Une autre menace plane sur les films de ballon rond : le biopic. Jusqu'ici, les amateurs étaient relativement épargnés. Mais deux films sont en chantier : Pelé, un film produit par... Pelé, qui raconte comment, jeune, il est sorti de la misère grâce au foot jusqu'à gagner la Coupe du monde. Et Messi, qui raconte comment le jeune Argentin est sorti de la misère grâce au foot jusqu'à gagner la Ligue des Champions. Les deux films devaient sortir mi-2014 pour surfer sur l'effet Coupe du monde, mais ont été repoussés pour être retravaillés au montage. Ce qui n'est jamais bon signe.
Parce que les réalisateurs ne s'y intéressent pas
Des bons films sur le foot, il y en a. Mais il y en a peu. En France, Coup de tête (1979), de Jean-Jacques Annaud, qui raconte l'épopée de l'équipe de Trincamp en coupe de France, est considéré comme la référence. Outre-Manche, c'est The Damned United (2009), sur les 44 jours cataclysmiques de Brian Clough – le plus grand entraîneur du pays à n'avoir jamais entraîné l'équipe nationale, de l'aveu de l'intéressé – à la tête du club de Leeds, qui tient le haut du pavé.

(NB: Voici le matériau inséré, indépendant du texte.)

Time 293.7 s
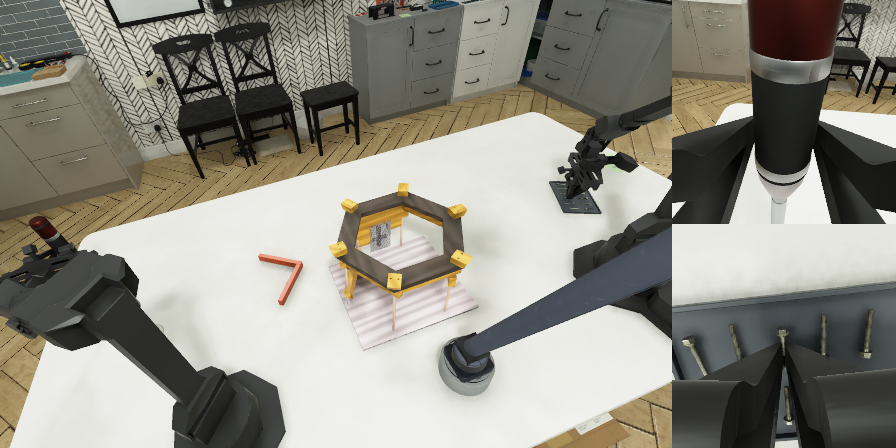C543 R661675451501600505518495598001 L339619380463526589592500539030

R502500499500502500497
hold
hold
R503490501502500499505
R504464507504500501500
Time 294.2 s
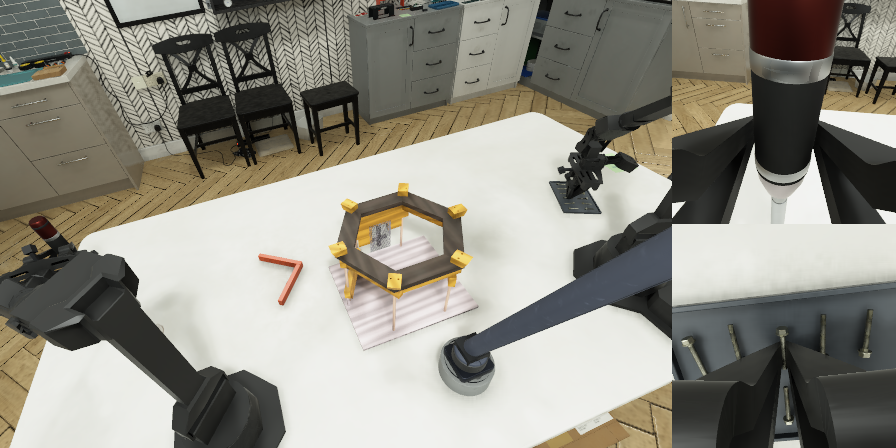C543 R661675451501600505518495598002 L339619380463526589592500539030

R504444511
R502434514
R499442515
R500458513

Les points communs entre ces deux films ? Le football est une toile de fond à l'histoire. Peut-être parce que leurs réalisateurs ne s'intéressent pas du tout au ballon rond. Todd Hooper confie au Guardian que son film "est une bromance". Jean-Jacques Annaud reconnaît sur son site que son "envie était de faire un film sur la fragilité de la réputation, la dérisoire cocasserie du rapport à la star. (...) Avant, je ne m'intéressais pas du tout au football." Autant dire que le grand film du fan de foot pour les fans de foot n'existe pas encore.

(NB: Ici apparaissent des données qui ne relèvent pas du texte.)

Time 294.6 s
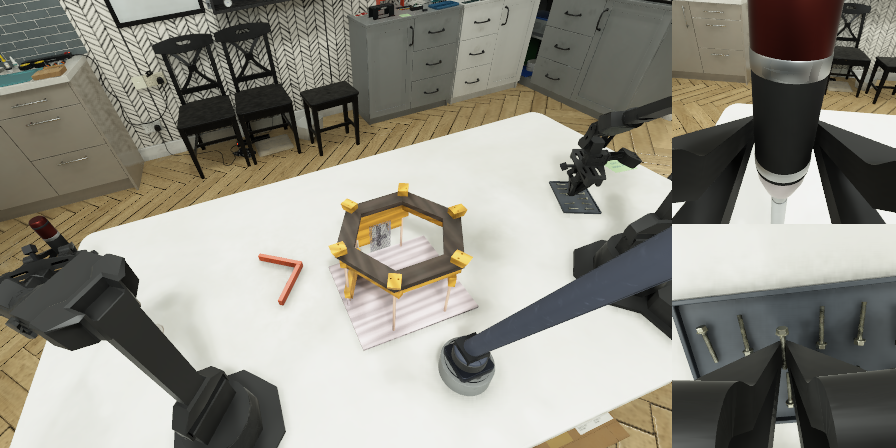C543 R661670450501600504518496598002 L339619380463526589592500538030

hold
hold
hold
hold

Parce que le foot, c'est mieux sur petit écran
Chaque année, les organisateurs du festival La Lucarne traquent les films sur le ballon rond... et peinent à dénicher des longs-métrages potables. "Trouver de la bonne fiction, c'est compliqué, concède Simon Tanguy, un des organisateurs du festival, contacté par francetv info. Le jeu y est souvent mal filmé. L'œil exercé de celui qui regarde beaucoup de foot à la télévision ne retrouve pas du tout les mêmes cadrages." Le football est-il impossible à adapter au cinéma ? Certains s'y sont essayés, comme dans Zidane, portrait du XXIe siècle, comparé par certains à Empire, le plan-séquence de huit heures d'Andy Warhol sur l'Empire State Building.
"La plupart des fictions qui se sont essayées à reconstituer un match sonnent faux. Le style documentaire offre l’avantage de retranscrire l’émotion", assène sur L'Equipe.fr Filippo Macelloni, co-réalisateur du Mondial oublié, un docu-fiction qui raconte l'histoire de la (fausse) Coupe du monde 1942, organisée en Patagonie, où se défient les Indiens locaux, les Mapuches, et les nazis.
Et certains documentaires racontent des histoires qui dépassent la fiction. Saviez-vous que les New York Cosmos ont été créés par la Warner Bros pour faire plaisir au directeur de leur maison de disques, et qu'on a mobilisé Henry Kissinger, ex-secrétaire d'Etat, pour tirer Pelé de sa retraite pour en faire la tête de gondole ? Une histoire racontée dans Once in a Lifetime, l'extraordinaire documentaire sur la genèse du club new-yorkais.